Ah qu’il est doux de retrouver son crachin brestois pour célébrer le 7è jour de fructidor dédié au sucrion, que l’on appelle aussi l’escourgeon. C’est une céréale qui mériterait d’être remboursée par la sécurité sociale car elle sert à produire du malt qui entre dans la composition du visseki. On en trouve particulièrement sur l’île de Islay dont je vous recommande les breuvages. A mes yeux et à mes papilles, sans aucun doute le meilleur de tous est le Caol Ila suivit du Lagavulin; je mettrai en dernière position le Laphroaig et je ne parle pas du Bowmore qui est victime de sa très (trop) grosse production. L’illustration vient du site Claude & Flo:Vous pouvez toujours visiter The Islay Distilleries : http://www.islaywhisky.com/


Difficile pour « les cénobites » de ne pas saluer le jour anniversaire de la naissance du grand Léo.
Le 24 août 1916, naissance de Léo FERRÉ à Monaco. Poète, anarchiste, auteur-compositeur-interprète de chansons et écrivain. Il naît dans une famille aisée et très jeune se passionne pour la musique. A 9 ans, ses parents le placent en pension dans un collège religieux à Bodighera en Italie; il y passera 8 ans (lire « Benoît Misère ») et découvrira à 14 ans le mot « anarchie » dans les pages d’un dictionnaire. En 1935, il arrive à Paris pour y étudier le droit. Lorsque la guerre éclate, il est mobilisé jusqu’en août 40.
De retour à Monaco, il commence à composer. En février 1941, il se produit pour la première fois en public. En 1946, il retourne à Paris, où commence véritablement sa vie d’artiste. Il se produit dans des cabarets, il y rencontre Jean-roger Caussimon, rencontre fertile en amitiés et en créations. Mais le succès tarde à venir et sa compagne le quitte, écoutez La vie d’artiste.

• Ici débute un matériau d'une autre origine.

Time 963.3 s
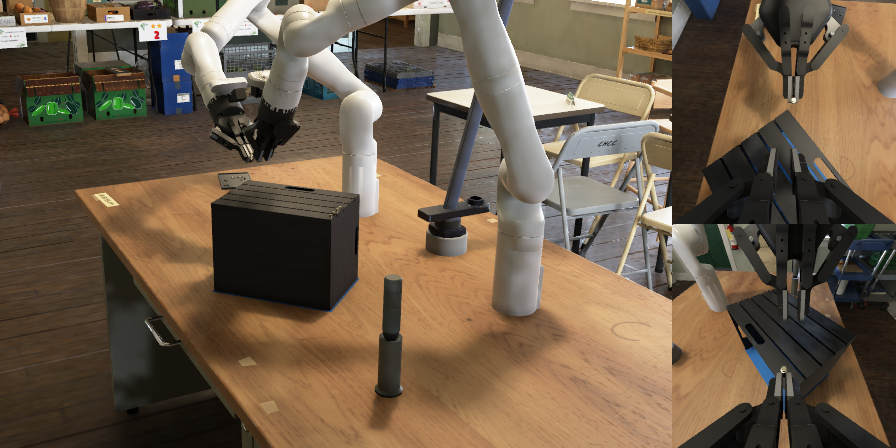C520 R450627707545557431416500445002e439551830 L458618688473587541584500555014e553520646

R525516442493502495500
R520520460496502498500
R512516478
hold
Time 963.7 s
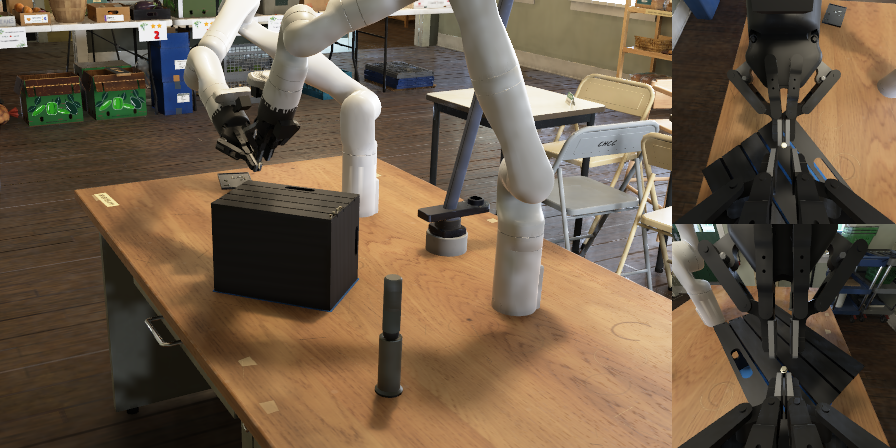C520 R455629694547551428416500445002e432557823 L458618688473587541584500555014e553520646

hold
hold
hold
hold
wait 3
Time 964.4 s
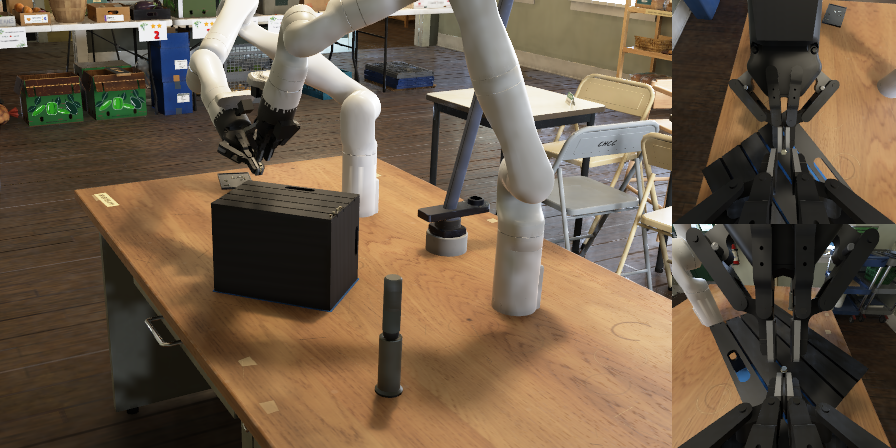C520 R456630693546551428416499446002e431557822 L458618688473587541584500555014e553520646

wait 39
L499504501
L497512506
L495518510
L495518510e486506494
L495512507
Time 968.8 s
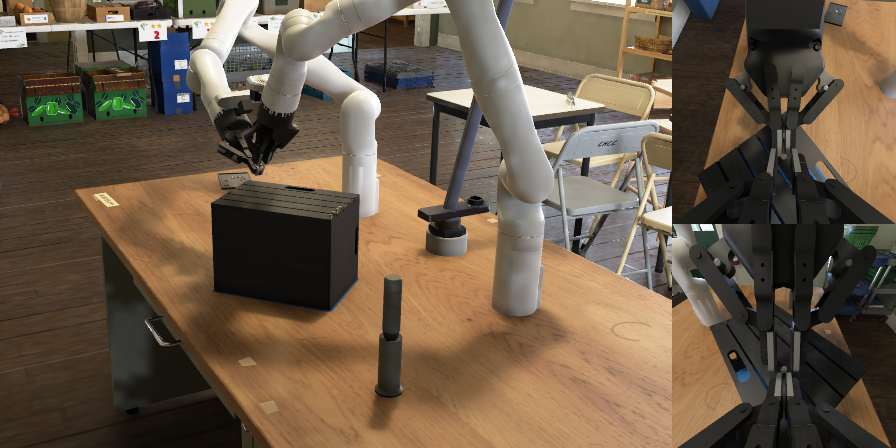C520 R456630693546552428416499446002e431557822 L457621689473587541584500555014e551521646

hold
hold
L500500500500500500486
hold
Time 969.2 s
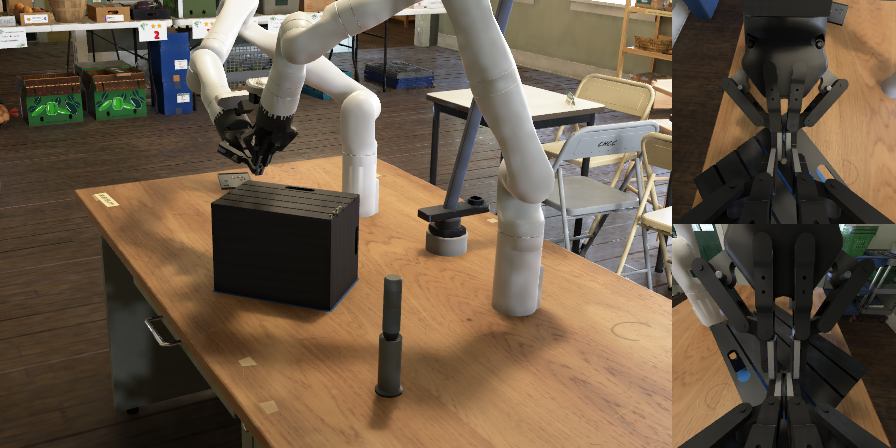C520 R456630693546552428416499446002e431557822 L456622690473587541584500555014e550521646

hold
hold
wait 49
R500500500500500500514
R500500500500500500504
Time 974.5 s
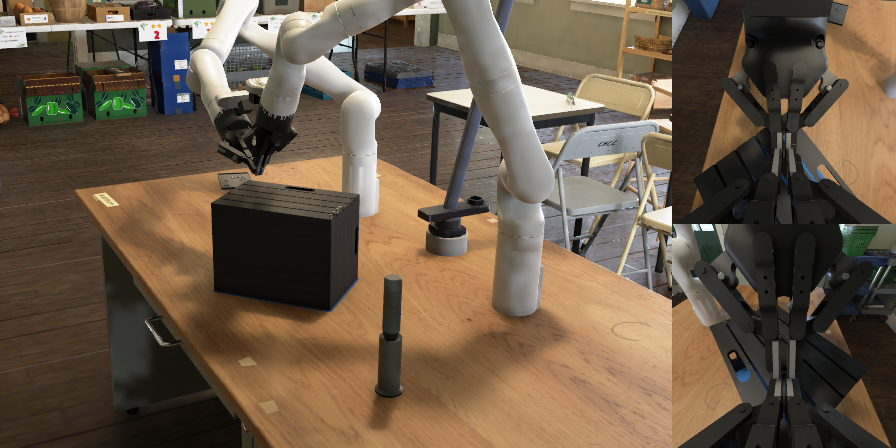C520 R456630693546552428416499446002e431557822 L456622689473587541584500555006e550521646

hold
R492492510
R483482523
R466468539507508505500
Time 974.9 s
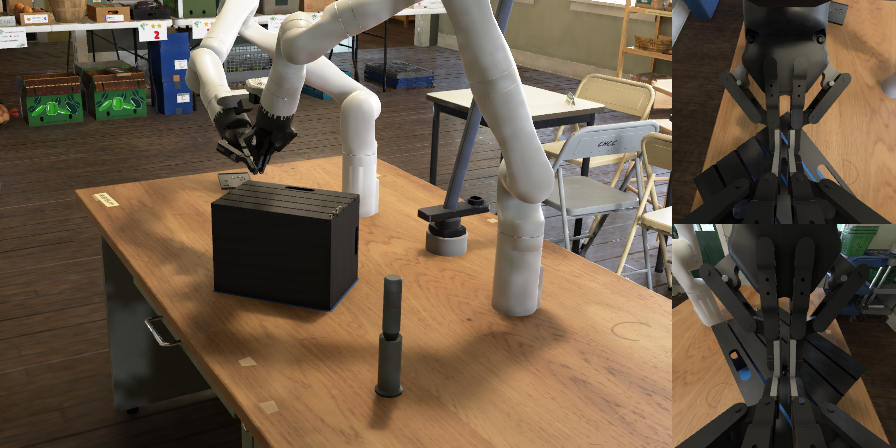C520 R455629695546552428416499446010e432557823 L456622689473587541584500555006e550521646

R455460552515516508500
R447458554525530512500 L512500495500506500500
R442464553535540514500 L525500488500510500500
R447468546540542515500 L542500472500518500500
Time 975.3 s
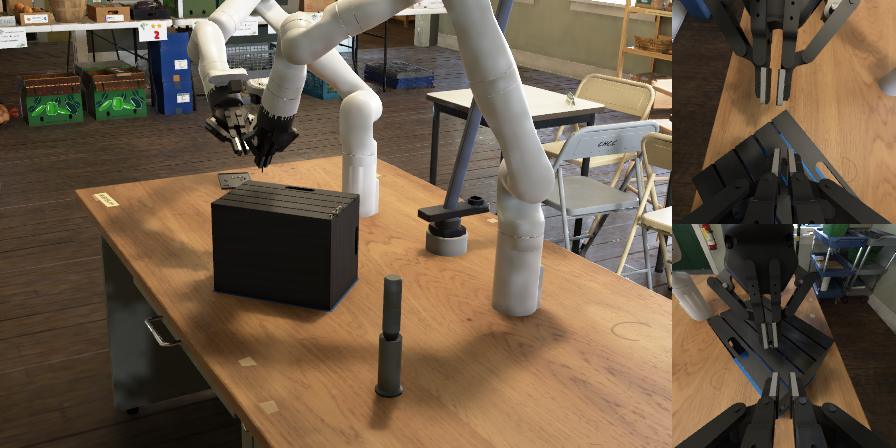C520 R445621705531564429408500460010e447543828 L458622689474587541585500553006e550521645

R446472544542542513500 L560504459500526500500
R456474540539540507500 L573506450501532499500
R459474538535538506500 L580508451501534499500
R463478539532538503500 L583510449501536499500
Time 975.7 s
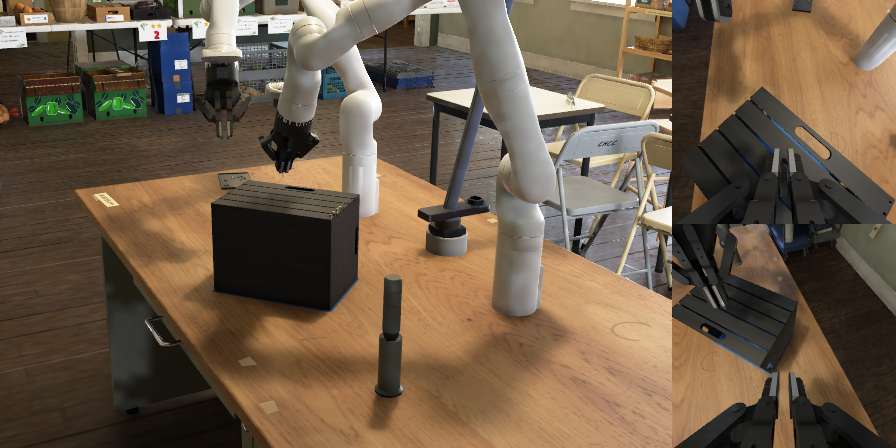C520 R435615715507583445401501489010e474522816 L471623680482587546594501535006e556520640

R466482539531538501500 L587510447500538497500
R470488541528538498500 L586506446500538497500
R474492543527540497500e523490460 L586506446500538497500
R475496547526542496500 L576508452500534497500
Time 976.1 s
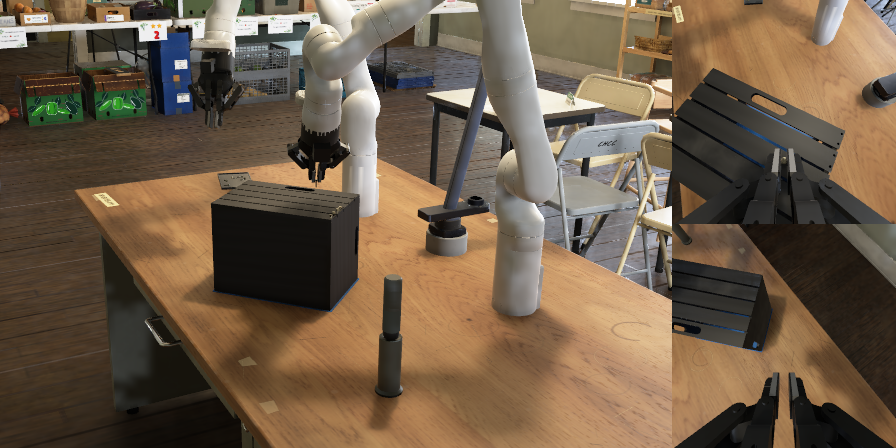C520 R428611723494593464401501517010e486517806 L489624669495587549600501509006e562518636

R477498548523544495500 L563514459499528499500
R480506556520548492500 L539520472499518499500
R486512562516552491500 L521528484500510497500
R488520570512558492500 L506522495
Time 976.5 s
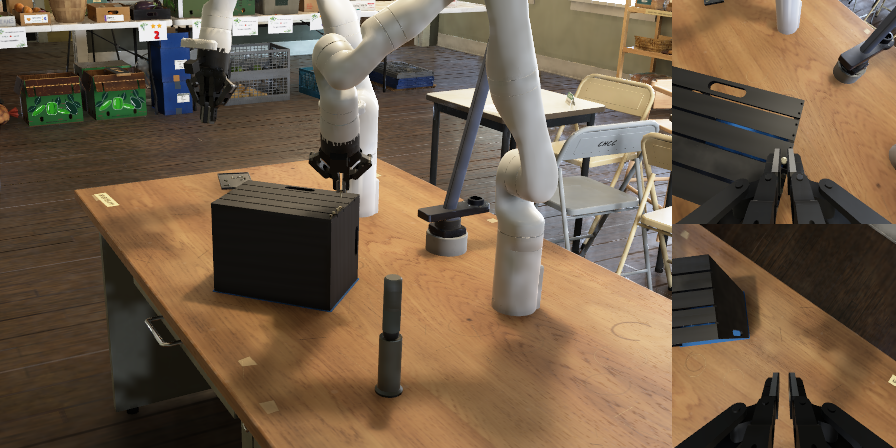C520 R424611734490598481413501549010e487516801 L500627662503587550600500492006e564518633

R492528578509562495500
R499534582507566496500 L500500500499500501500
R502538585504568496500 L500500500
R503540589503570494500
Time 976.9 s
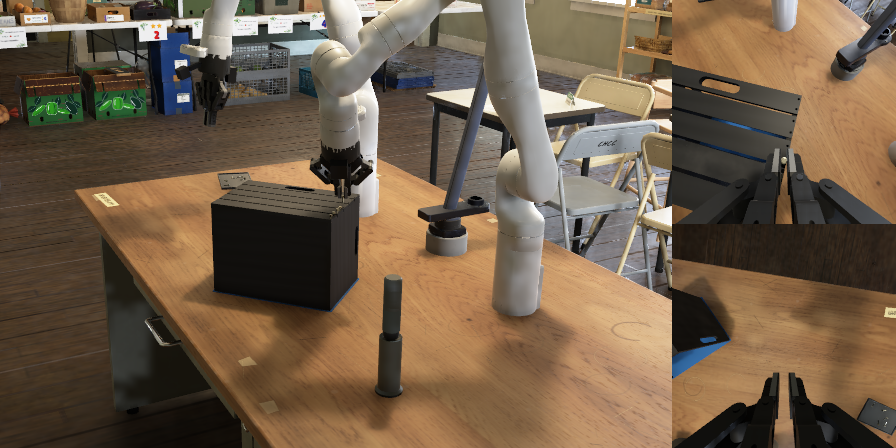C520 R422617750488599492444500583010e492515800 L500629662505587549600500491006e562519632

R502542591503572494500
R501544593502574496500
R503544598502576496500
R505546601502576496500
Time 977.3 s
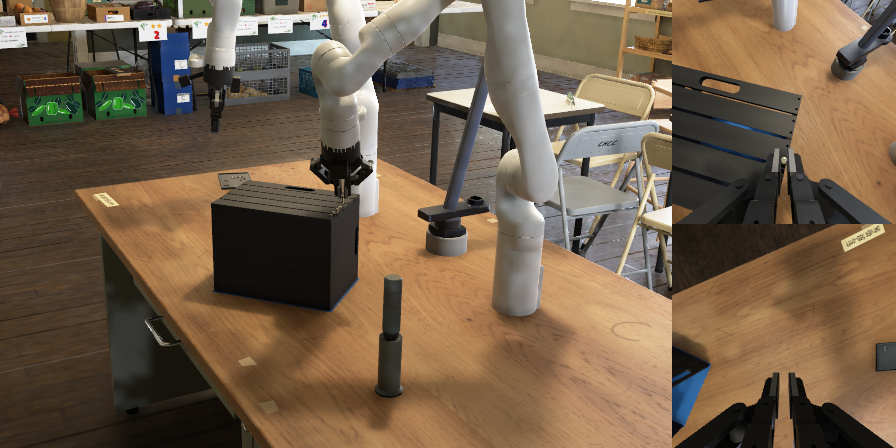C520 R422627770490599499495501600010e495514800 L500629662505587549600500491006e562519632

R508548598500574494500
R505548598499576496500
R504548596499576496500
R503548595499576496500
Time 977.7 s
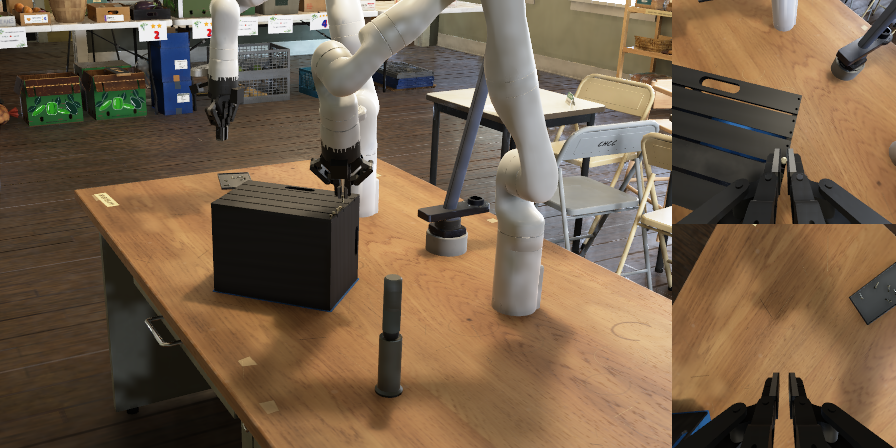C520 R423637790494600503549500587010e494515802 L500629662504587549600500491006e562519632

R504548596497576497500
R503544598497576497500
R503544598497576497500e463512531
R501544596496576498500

Edith Piaf lui vient en aide en interprètant une de ses chansons « Les Amants de Paris ». En juin 1950, il enregistre son premier disque (78t). En 1952, Catherine Sauvage enregistre sa chanson « Paris-Canaille » qui devient rapidement un succès national. Léo est véritablement lancé. En mars 1955, il est en vedette à l’Olympia.
Dès lors tout va très vite, il adapte les textes des poètes, Rimbaud, Verlaine, Aragon, Baudelaire. Le succès est au rendez-vous et l’argent aussi. Mais en 1961, il est victime de la censure, un de ses albums est pilonné: « Mon général », « Regardez-les », etc. Dès lors ses chansons se font plus engagées: en 1964, c’est « Franco la muerte », mais aussi « Ni Dieu ni Maître ». Début 1968, il collabore au « Monde libertaire » (qu’il aidera ensuite par des galas de soutien comme ce 10 mai 68) et à la revue « La Rue ». En 1969, il enregistre son spectacle à Bobino, puis part s’installer en Toscane (Italie). Sa carrière et son succès se poursuivront au delà des frontières, mais il continuera de soutenir « Le Monde libertaire », « Radio Libertaire » et le « Théatre Libertaire de Paris ». Malade, il meurt en Toscane le 14 juillet 1993.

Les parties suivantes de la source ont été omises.